In deze uitspraak van de Rechtbank Den Haag, gedaan op 6 september 2023, wordt het beroep van eiser tegen een terugkeerbesluit en inreisverbod beoordeeld. De staatssecretaris van Justitie en Veiligheid had op 10 maart 2023 aan eiser meegedeeld dat hij het grondgebied van de EU, EER en Zwitserland onmiddellijk moest verlaten en hem een inreisverbod voor de duur van twee jaar had opgelegd. Eiser, vertegenwoordigd door zijn gemachtigde mr. H.J. Janse, heeft hiertegen beroep aangetekend. De rechtbank heeft op 9 augustus 2023 de zaak behandeld, waarbij de gemachtigde van de staatssecretaris aanwezig was.
De rechtbank oordeelt dat de staatssecretaris terecht een terugkeerbesluit en inreisverbod heeft opgelegd. De staatssecretaris heeft in het terugkeerbesluit aangegeven dat er een risico bestaat dat eiser zich aan het toezicht op vreemdelingen zal onttrekken. Dit risico is onderbouwd met zowel zware als lichte gronden. Eiser heeft betoogd dat de staatssecretaris ten onrechte een vertrektermijn heeft onthouden en dat de zware gronden niet feitelijk juist zijn. De rechtbank heeft echter geoordeeld dat de staatssecretaris de zware gronden 3a en 3d terecht aan het besluit ten grondslag heeft gelegd.

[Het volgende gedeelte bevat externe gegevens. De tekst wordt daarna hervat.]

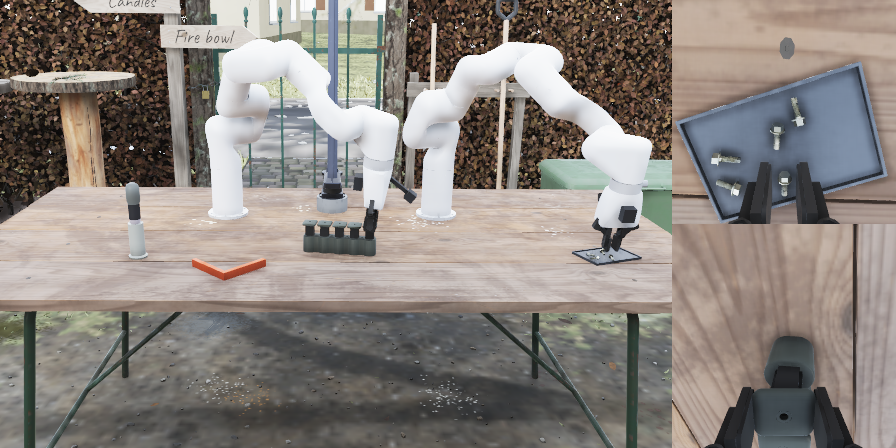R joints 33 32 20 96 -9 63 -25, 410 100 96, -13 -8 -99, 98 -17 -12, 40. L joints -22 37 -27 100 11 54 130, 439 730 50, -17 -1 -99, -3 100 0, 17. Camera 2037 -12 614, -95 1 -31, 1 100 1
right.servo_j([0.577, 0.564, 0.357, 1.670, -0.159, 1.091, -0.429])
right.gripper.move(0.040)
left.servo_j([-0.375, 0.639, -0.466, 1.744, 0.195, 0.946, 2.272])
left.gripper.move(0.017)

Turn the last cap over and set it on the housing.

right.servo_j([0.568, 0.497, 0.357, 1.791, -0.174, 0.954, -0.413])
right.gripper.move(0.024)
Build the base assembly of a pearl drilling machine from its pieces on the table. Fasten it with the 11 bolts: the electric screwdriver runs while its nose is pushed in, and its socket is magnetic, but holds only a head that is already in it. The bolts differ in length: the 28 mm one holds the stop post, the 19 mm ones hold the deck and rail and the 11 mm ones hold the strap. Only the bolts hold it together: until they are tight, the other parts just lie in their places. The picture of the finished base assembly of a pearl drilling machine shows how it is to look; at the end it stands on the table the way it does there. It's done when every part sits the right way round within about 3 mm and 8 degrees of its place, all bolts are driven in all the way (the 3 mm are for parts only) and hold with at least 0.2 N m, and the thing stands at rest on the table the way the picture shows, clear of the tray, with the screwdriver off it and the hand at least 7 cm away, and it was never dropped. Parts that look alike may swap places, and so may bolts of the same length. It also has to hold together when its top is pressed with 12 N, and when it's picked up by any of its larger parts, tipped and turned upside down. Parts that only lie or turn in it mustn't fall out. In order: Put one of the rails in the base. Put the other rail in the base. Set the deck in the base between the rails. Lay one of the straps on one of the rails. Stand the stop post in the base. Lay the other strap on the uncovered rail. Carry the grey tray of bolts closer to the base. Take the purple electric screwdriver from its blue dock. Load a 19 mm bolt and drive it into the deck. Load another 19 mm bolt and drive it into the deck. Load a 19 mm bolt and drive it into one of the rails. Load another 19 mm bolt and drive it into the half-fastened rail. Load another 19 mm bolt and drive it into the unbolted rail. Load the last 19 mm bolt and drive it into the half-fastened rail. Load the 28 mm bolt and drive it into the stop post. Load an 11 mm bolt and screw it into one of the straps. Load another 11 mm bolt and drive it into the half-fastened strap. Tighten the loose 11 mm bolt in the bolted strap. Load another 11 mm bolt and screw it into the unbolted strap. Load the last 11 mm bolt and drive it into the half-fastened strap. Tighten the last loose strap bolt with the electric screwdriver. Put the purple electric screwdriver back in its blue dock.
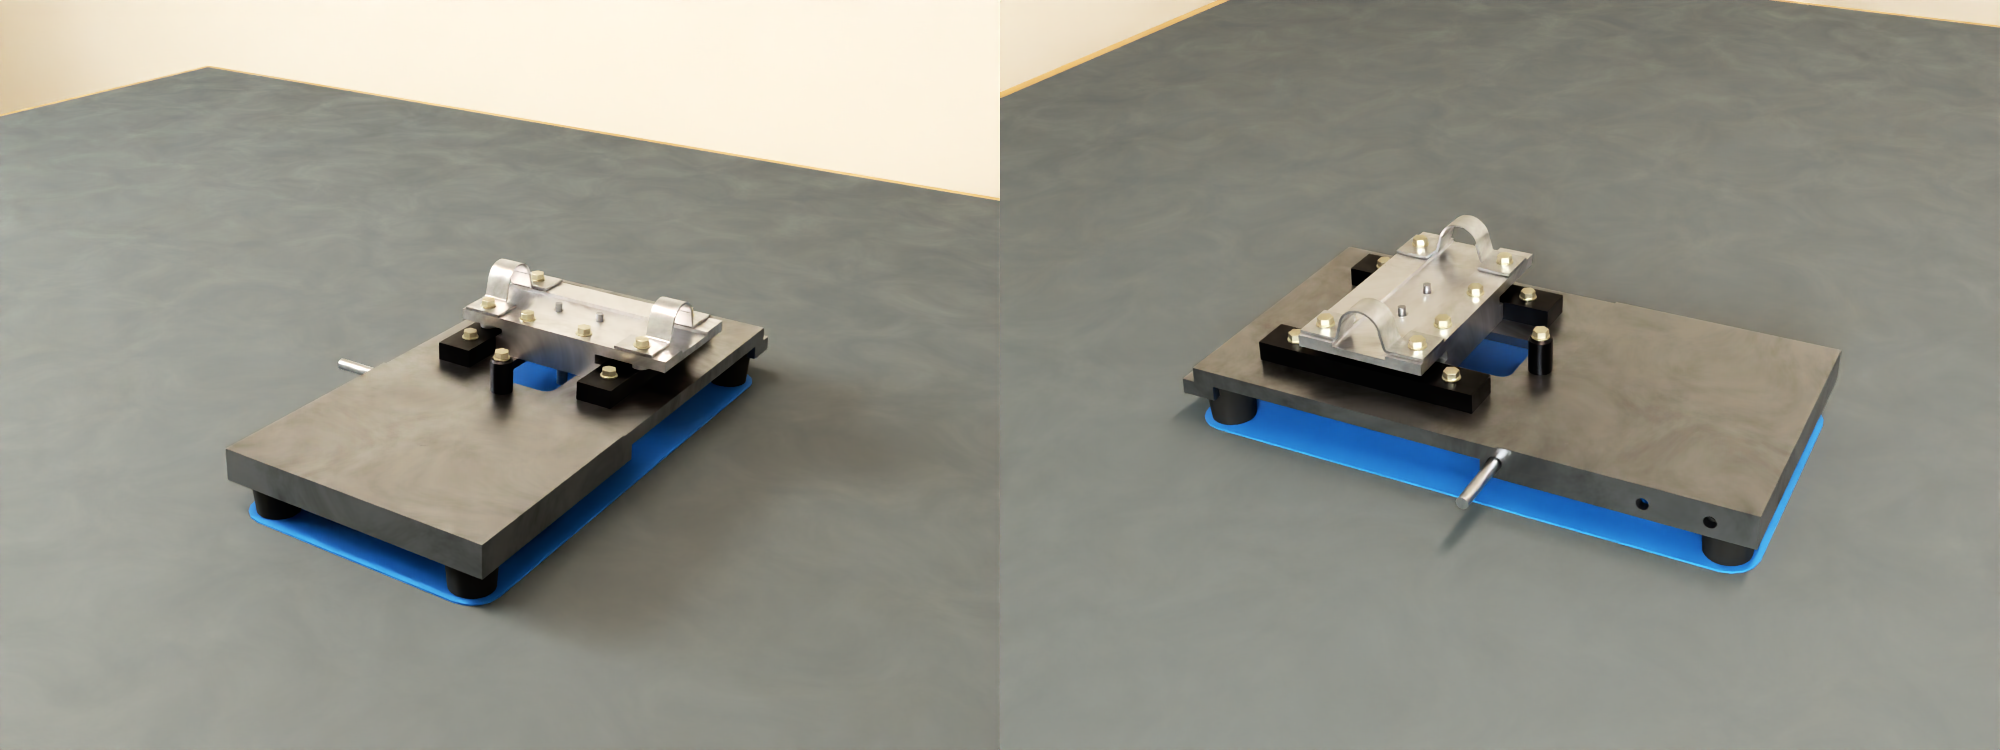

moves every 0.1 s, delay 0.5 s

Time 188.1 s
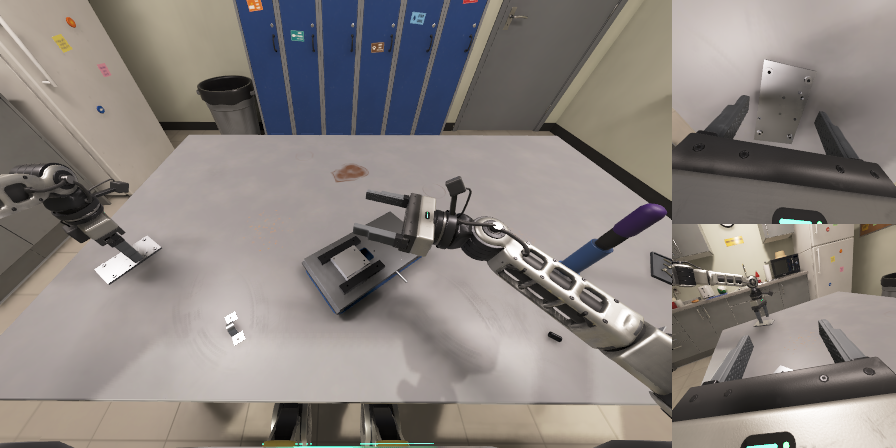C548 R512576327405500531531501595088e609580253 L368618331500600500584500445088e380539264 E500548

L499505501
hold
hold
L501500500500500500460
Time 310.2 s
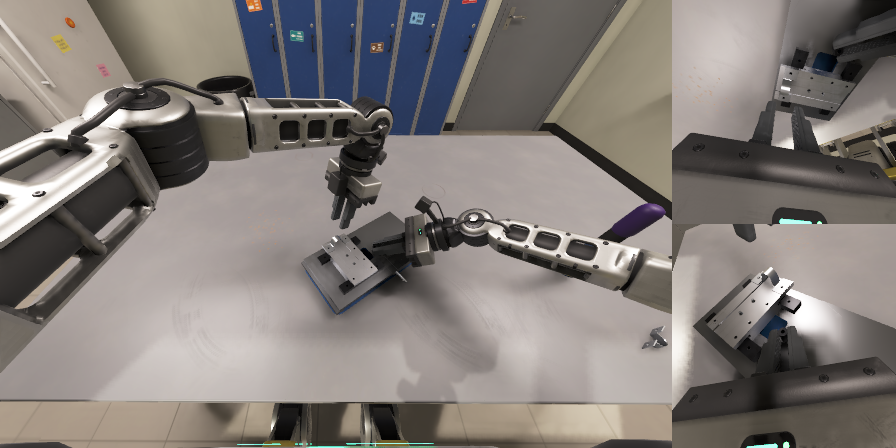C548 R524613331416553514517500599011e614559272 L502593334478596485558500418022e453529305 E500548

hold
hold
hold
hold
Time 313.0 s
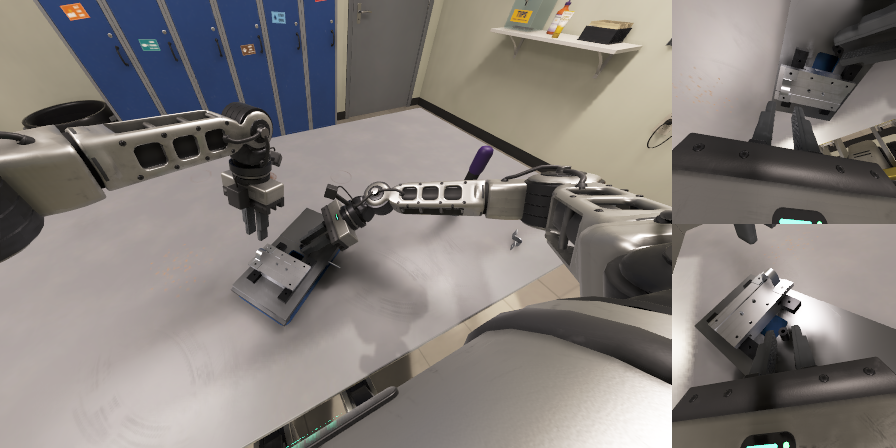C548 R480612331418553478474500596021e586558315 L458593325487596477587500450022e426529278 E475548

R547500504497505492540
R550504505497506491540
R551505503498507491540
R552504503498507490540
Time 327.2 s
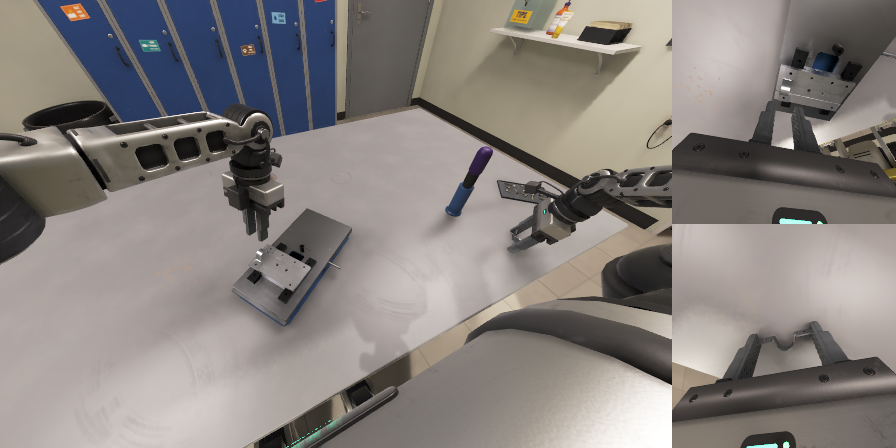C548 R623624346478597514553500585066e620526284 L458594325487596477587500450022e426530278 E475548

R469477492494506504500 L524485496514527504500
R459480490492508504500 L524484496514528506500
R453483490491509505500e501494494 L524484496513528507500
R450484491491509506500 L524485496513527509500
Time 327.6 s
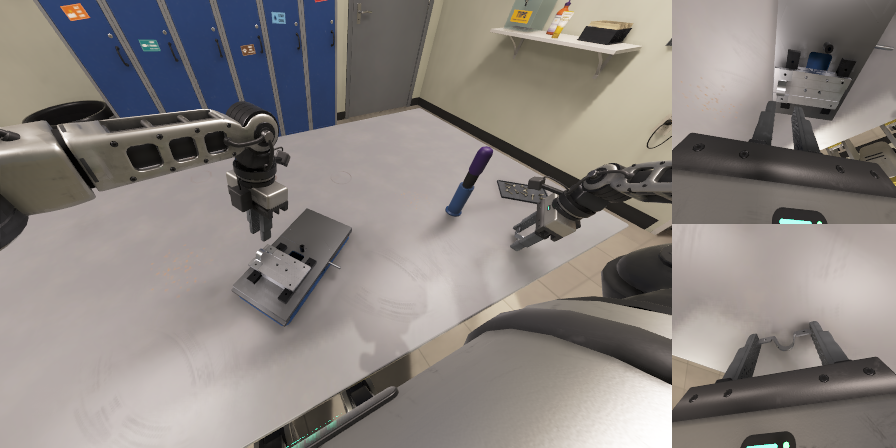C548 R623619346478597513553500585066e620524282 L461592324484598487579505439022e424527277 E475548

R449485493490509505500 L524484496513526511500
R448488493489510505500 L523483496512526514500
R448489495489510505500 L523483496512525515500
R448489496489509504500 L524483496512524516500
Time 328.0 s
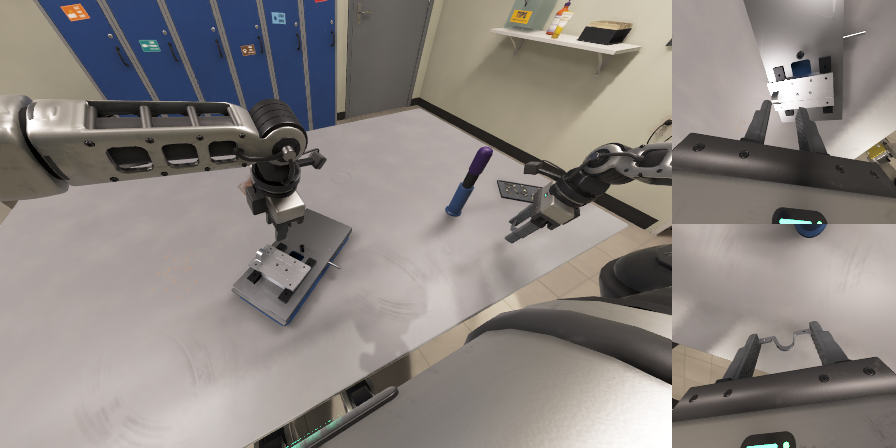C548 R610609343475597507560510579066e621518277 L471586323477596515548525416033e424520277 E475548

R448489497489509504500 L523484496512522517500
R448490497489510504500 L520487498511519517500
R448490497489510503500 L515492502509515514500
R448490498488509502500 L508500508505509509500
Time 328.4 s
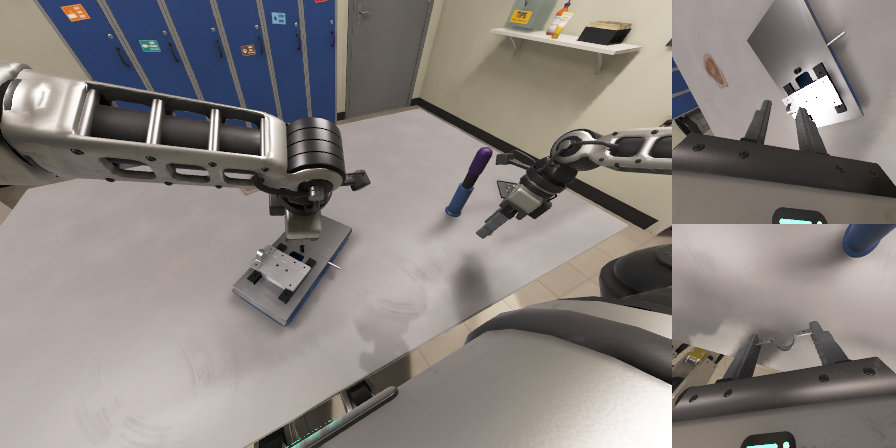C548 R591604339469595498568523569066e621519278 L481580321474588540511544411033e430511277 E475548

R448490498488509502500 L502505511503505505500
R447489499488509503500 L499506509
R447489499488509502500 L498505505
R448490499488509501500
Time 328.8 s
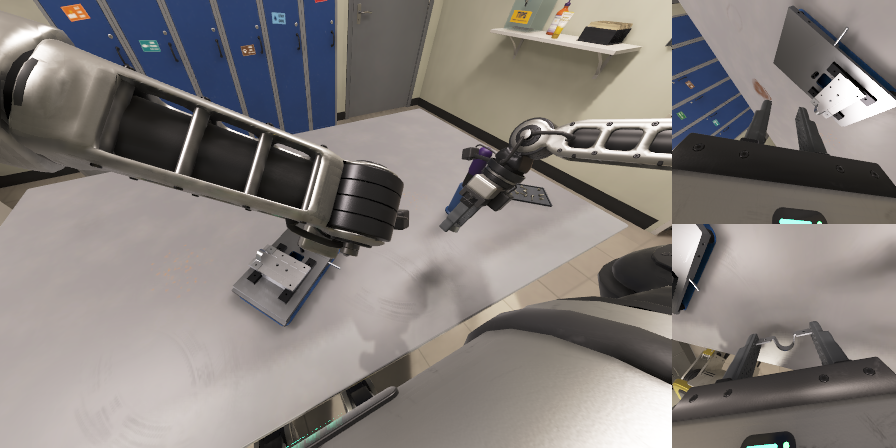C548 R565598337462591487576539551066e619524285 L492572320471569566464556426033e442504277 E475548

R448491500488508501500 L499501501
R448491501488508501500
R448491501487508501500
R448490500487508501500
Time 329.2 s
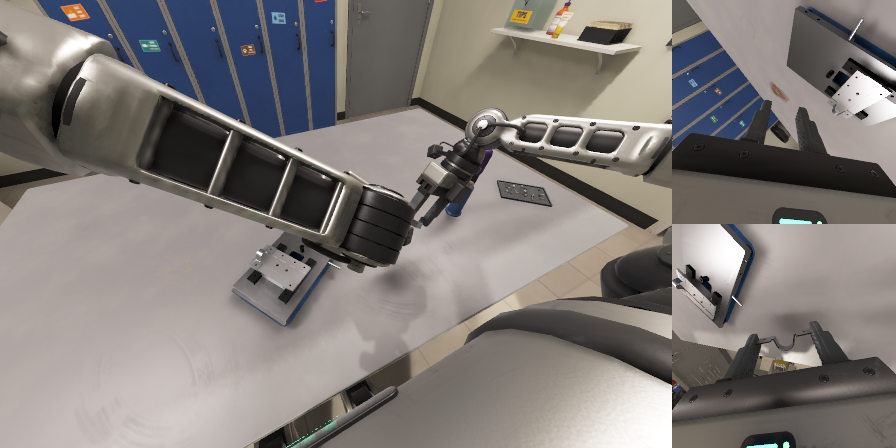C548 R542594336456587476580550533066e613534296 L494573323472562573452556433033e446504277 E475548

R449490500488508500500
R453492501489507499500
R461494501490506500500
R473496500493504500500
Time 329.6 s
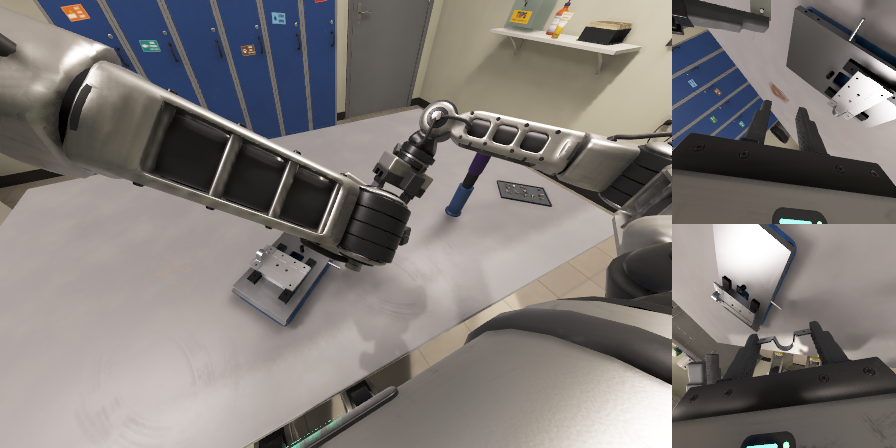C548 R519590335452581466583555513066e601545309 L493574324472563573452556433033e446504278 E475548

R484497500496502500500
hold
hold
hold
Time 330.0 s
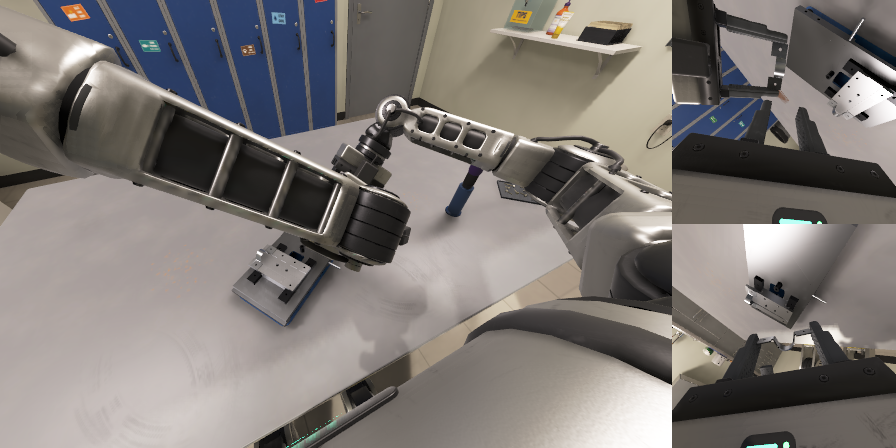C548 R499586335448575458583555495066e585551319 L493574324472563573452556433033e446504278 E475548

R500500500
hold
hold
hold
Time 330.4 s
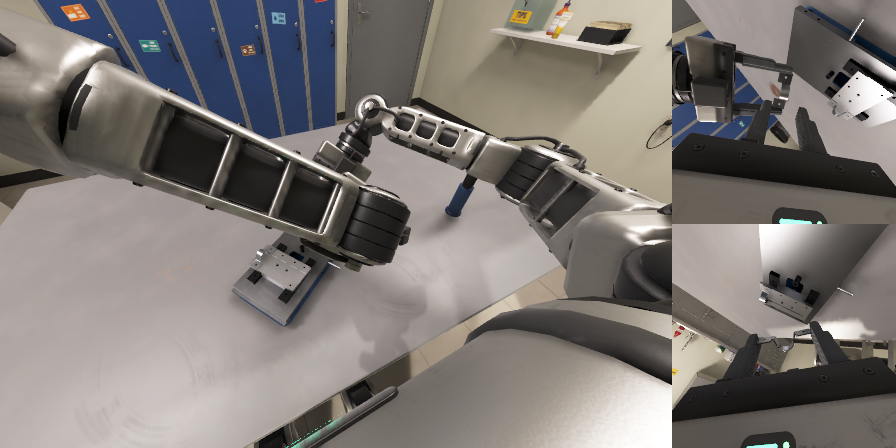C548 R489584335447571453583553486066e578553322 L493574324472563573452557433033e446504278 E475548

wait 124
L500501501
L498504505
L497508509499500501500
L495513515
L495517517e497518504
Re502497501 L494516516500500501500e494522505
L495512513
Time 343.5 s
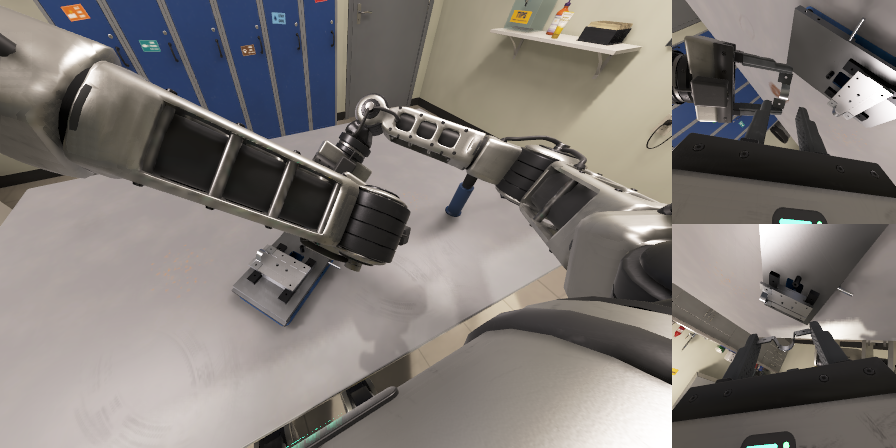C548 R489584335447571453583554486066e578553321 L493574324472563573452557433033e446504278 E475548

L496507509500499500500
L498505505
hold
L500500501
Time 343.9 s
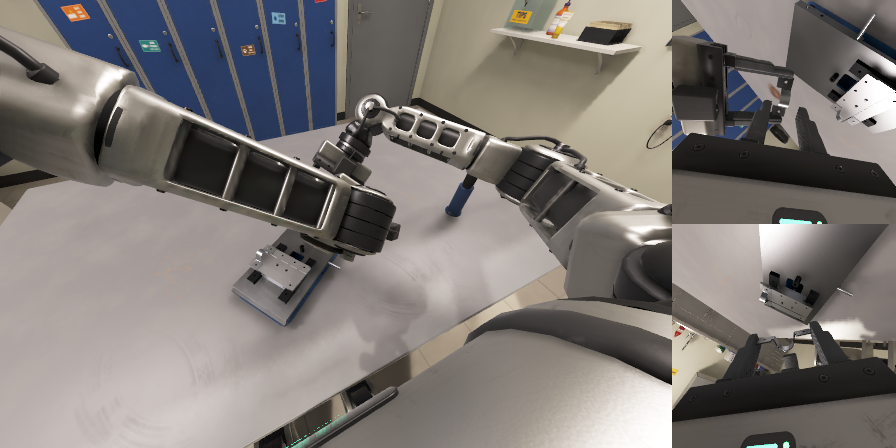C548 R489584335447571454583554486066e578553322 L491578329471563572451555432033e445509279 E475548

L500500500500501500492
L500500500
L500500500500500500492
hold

De rechtbank concludeert dat het beroep ongegrond is en dat de besluiten van de staatssecretaris in stand blijven. Eiser heeft geen recht op vergoeding van de proceskosten. De uitspraak is openbaar gemaakt en partijen zijn geïnformeerd over de mogelijkheid tot hoger beroep bij de Afdeling bestuursrechtspraak van de Raad van State.